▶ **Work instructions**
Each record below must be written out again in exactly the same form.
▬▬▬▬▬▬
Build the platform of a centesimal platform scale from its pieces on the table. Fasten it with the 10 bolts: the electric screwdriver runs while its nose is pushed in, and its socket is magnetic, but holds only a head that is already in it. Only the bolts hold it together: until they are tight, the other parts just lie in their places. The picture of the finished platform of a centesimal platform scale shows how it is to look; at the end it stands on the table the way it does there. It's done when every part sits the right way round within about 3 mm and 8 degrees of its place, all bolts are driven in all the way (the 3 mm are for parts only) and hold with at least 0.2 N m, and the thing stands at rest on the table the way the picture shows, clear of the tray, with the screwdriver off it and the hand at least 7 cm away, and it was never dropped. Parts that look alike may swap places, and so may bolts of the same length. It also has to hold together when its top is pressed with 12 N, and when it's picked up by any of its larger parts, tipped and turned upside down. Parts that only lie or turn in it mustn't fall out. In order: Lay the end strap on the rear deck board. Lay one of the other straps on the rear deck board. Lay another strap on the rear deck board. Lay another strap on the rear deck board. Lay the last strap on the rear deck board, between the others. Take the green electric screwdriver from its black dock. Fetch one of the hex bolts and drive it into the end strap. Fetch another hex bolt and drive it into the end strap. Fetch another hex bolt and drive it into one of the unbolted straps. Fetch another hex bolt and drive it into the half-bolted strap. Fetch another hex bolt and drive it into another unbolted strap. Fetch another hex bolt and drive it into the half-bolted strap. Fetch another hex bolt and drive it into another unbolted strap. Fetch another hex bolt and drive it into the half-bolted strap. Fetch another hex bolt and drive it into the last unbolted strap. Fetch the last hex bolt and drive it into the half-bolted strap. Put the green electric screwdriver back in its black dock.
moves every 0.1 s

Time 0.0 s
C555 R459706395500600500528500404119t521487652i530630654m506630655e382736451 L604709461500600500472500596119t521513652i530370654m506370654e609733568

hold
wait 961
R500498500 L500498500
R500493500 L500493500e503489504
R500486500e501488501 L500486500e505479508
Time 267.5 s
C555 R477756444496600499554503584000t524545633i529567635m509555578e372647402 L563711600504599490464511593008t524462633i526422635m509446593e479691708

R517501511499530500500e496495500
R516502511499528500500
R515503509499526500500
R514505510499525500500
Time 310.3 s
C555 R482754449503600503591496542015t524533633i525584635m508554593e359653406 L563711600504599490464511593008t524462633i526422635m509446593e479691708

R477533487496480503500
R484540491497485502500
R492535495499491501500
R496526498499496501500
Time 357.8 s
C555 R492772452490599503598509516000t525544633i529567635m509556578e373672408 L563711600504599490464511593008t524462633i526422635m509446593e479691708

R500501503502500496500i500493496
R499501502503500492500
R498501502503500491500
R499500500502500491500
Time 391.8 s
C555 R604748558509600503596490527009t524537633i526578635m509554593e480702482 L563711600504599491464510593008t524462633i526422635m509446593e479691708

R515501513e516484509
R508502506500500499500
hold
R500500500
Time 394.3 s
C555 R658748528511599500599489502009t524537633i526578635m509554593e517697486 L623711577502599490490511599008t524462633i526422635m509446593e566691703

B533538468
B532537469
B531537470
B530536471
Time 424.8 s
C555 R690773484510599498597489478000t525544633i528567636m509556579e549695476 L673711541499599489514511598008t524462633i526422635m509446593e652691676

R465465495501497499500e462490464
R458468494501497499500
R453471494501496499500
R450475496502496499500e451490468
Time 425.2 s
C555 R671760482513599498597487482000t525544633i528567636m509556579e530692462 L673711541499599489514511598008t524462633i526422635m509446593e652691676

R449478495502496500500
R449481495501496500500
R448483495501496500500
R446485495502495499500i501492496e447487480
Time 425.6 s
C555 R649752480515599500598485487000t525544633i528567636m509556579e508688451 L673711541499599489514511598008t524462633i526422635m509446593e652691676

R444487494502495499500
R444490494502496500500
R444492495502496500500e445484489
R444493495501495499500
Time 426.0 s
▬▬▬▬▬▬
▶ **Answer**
Build the platform of a centesimal platform scale from its pieces on the table. Fasten it with the 10 bolts: the electric screwdriver runs while its nose is pushed in, and its socket is magnetic, but holds only a head that is already in it. Only the bolts hold it together: until they are tight, the other parts just lie in their places. The picture of the finished platform of a centesimal platform scale shows how it is to look; at the end it stands on the table the way it does there. It's done when every part sits the right way round within about 3 mm and 8 degrees of its place, all bolts are driven in all the way (the 3 mm are for parts only) and hold with at least 0.2 N m, and the thing stands at rest on the table the way the picture shows, clear of the tray, with the screwdriver off it and the hand at least 7 cm away, and it was never dropped. Parts that look alike may swap places, and so may bolts of the same length. It also has to hold together when its top is pressed with 12 N, and when it's picked up by any of its larger parts, tipped and turned upside down. Parts that only lie or turn in it mustn't fall out. In order: Lay the end strap on the rear deck board. Lay one of the other straps on the rear deck board. Lay another strap on the rear deck board. Lay another strap on the rear deck board. Lay the last strap on the rear deck board, between the others. Take the green electric screwdriver from its black dock. Fetch one of the hex bolts and drive it into the end strap. Fetch another hex bolt and drive it into the end strap. Fetch another hex bolt and drive it into one of the unbolted straps. Fetch another hex bolt and drive it into the half-bolted strap. Fetch another hex bolt and drive it into another unbolted strap. Fetch another hex bolt and drive it into the half-bolted strap. Fetch another hex bolt and drive it into another unbolted strap. Fetch another hex bolt and drive it into the half-bolted strap. Fetch another hex bolt and drive it into the last unbolted strap. Fetch the last hex bolt and drive it into the half-bolted strap. Put the green electric screwdriver back in its black dock.
moves every 0.1 s

Time 0.0 s
C555 R459706395500600500528500404119t521487652i530630654m506630655e382736451 L604709461500600500472500596119t521513652i530370654m506370654e609733568

hold
wait 961
R500498500 L500498500
R500493500 L500493500e503489504
R500486500e501488501 L500486500e505479508
Time 267.5 s
C555 R477756444496600499554503584000t524545633i529567635m509555578e372647402 L563711600504599490464511593008t524462633i526422635m509446593e479691708

R517501511499530500500e496495500
R516502511499528500500
R515503509499526500500
R514505510499525500500
Time 310.3 s
C555 R482754449503600503591496542015t524533633i525584635m508554593e359653406 L563711600504599490464511593008t524462633i526422635m509446593e479691708

R477533487496480503500
R484540491497485502500
R492535495499491501500
R496526498499496501500
Time 357.8 s
C555 R492772452490599503598509516000t525544633i529567635m509556578e373672408 L563711600504599490464511593008t524462633i526422635m509446593e479691708

R500501503502500496500i500493496
R499501502503500492500
R498501502503500491500
R499500500502500491500
Time 391.8 s
C555 R604748558509600503596490527009t524537633i526578635m509554593e480702482 L563711600504599491464510593008t524462633i526422635m509446593e479691708

R515501513e516484509
R508502506500500499500
hold
R500500500
Time 394.3 s
C555 R658748528511599500599489502009t524537633i526578635m509554593e517697486 L623711577502599490490511599008t524462633i526422635m509446593e566691703

B533538468
B532537469
B531537470
B530536471
Time 424.8 s
C555 R690773484510599498597489478000t525544633i528567636m509556579e549695476 L673711541499599489514511598008t524462633i526422635m509446593e652691676

R465465495501497499500e462490464
R458468494501497499500
R453471494501496499500
R450475496502496499500e451490468
Time 425.2 s
C555 R671760482513599498597487482000t525544633i528567636m509556579e530692462 L673711541499599489514511598008t524462633i526422635m509446593e652691676

R449478495502496500500
R449481495501496500500
R448483495501496500500
R446485495502495499500i501492496e447487480
Time 425.6 s
C555 R649752480515599500598485487000t525544633i528567636m509556579e508688451 L673711541499599489514511598008t524462633i526422635m509446593e652691676

R444487494502495499500
R444490494502496500500
R444492495502496500500e445484489
R444493495501495499500
Time 426.0 s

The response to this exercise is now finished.